C’était une femme, aux cheveux bruns, portant un masque noir et blanc qui lui recouvrait les yeux. Elle avait une mèche de cheveux courbe qui revenait sur son masque et cachait en partie son œil droit. Elle esquissa un demi-sourire.
— Bonjour dit-elle. Sa voix était douce et suave.
— Qu’est ce… Qu’est ce que vous me voulez ? paniqua-t-il.
Allait-il mourir ? Il avait tant de choses à faire ! Et ses parents ! Et Charlotte ! Et Lucie ! Il espérait qu’elle prévienne la police.

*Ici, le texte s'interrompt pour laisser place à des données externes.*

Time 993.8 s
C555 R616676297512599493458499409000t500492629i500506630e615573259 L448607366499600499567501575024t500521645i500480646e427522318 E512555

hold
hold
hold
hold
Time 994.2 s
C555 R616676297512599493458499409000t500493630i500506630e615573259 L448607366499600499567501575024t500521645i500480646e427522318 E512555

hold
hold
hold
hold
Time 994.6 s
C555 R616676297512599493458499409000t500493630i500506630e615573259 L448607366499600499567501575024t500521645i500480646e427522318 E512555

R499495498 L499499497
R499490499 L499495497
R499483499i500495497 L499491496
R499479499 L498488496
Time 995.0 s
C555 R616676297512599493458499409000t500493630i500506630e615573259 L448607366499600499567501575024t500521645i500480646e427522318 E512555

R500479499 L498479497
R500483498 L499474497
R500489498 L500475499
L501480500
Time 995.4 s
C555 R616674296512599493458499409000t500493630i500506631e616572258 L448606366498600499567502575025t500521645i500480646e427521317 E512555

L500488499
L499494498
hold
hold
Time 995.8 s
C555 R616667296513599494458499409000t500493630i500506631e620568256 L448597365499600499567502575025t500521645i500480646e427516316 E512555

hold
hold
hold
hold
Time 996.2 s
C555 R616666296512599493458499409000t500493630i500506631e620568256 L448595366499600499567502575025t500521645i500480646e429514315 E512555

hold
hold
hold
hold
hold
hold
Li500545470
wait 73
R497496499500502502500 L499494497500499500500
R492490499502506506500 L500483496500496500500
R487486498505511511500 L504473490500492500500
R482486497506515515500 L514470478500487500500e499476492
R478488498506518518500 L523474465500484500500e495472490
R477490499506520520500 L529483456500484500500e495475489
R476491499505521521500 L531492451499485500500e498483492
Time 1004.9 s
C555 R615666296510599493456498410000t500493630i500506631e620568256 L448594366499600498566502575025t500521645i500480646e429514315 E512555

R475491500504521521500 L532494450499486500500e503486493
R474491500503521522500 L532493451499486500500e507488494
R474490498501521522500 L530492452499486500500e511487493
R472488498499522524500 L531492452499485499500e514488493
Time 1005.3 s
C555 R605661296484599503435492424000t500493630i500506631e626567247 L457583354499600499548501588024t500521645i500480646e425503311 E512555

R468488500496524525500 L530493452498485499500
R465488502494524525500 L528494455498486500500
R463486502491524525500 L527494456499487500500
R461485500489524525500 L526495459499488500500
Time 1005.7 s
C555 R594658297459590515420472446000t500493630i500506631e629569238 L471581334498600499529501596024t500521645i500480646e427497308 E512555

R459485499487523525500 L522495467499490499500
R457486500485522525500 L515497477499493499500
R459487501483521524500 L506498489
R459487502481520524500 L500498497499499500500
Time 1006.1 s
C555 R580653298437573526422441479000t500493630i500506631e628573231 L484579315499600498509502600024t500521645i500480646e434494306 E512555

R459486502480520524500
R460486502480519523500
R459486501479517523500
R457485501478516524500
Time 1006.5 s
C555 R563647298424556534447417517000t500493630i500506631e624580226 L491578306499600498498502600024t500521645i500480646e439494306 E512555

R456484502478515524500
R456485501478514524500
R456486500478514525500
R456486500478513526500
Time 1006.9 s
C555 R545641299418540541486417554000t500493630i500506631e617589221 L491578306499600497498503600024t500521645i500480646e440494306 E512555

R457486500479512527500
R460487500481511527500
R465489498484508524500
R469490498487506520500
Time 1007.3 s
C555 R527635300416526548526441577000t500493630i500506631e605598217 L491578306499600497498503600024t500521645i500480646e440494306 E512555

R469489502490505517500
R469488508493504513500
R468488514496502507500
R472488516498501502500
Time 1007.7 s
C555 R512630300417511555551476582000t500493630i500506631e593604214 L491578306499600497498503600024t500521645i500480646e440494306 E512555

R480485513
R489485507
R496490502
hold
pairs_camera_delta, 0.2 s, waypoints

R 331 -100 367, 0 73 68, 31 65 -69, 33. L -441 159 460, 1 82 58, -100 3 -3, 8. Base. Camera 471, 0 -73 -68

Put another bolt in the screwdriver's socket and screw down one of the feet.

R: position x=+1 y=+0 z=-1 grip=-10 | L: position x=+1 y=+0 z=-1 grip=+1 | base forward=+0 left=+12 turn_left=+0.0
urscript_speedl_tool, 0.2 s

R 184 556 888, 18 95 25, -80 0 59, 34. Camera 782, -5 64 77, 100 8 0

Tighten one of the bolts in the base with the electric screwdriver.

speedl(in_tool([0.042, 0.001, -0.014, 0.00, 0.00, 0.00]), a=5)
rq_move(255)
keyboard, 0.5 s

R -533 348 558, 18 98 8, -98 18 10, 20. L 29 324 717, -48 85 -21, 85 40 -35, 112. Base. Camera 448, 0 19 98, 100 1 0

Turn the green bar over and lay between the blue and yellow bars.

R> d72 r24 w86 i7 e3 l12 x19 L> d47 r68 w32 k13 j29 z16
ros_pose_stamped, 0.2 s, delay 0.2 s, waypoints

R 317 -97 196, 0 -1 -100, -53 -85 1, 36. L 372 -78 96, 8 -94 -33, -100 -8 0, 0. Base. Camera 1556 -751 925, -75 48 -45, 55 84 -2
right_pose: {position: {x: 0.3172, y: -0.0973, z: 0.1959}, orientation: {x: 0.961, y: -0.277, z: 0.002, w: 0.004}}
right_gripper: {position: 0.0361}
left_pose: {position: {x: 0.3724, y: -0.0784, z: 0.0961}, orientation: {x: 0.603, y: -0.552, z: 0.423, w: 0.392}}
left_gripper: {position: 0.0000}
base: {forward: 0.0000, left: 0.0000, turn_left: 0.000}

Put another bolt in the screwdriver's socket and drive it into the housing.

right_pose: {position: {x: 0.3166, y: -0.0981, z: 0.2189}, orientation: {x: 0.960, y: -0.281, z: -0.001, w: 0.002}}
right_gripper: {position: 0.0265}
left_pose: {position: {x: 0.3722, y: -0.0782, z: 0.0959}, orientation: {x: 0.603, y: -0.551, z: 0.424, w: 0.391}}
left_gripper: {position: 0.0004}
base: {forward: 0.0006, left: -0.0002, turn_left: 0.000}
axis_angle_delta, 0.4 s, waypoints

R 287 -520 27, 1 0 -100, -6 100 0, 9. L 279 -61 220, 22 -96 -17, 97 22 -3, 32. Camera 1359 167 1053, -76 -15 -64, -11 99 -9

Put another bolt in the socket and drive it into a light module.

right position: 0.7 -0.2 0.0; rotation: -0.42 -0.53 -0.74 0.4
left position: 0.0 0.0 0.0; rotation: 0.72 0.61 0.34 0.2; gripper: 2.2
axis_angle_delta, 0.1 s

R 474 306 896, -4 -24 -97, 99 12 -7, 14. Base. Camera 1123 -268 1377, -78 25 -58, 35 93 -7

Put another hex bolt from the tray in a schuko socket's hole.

La fille appuya la lame sur sa gorge, et il en ressentit la netteté. Au moindre mouvement brusque de l’un où l’autre, son cou pouvait finir en deux.
— Chut, murmura la femme, c’est moi qui pose les questions. Sa voix était toujours douce, mais autoritaire. Où étais-tu jeudi soir dernier ?
La lame et la pression du corps qu’exerçait la femme l’empêchait de respirer. Il lança dans un maigre souffle :
— Chez moi… mentit-il, en regrettant tout de suite d’avoir dit cela.
Elle était accroupie sur lui, son visage se rapprochant du sien ; avec ses cuisses puissantes, elle s’agrippa au dessus de ses hanches, diminuant encore plus la respiration d’Edmond, augmentant drastiquement son malaise. Elle était pratiquement collée à lui, et il ressentait chacune de ses aspérités, son souffle chaud sur son visage.
— Ne me mens pas, j’étais là, j’observais, j’ai tout vu. Et je déteste les menteurs. Alors, où étais-tu ?
Des picotements roulaient le long de sa colonne vertébrale. La panique suintait en lui, et pour tenter d’enlever son mal être, il craqua :
— J’ai secouru une fille qui allait se faire molester par trois types !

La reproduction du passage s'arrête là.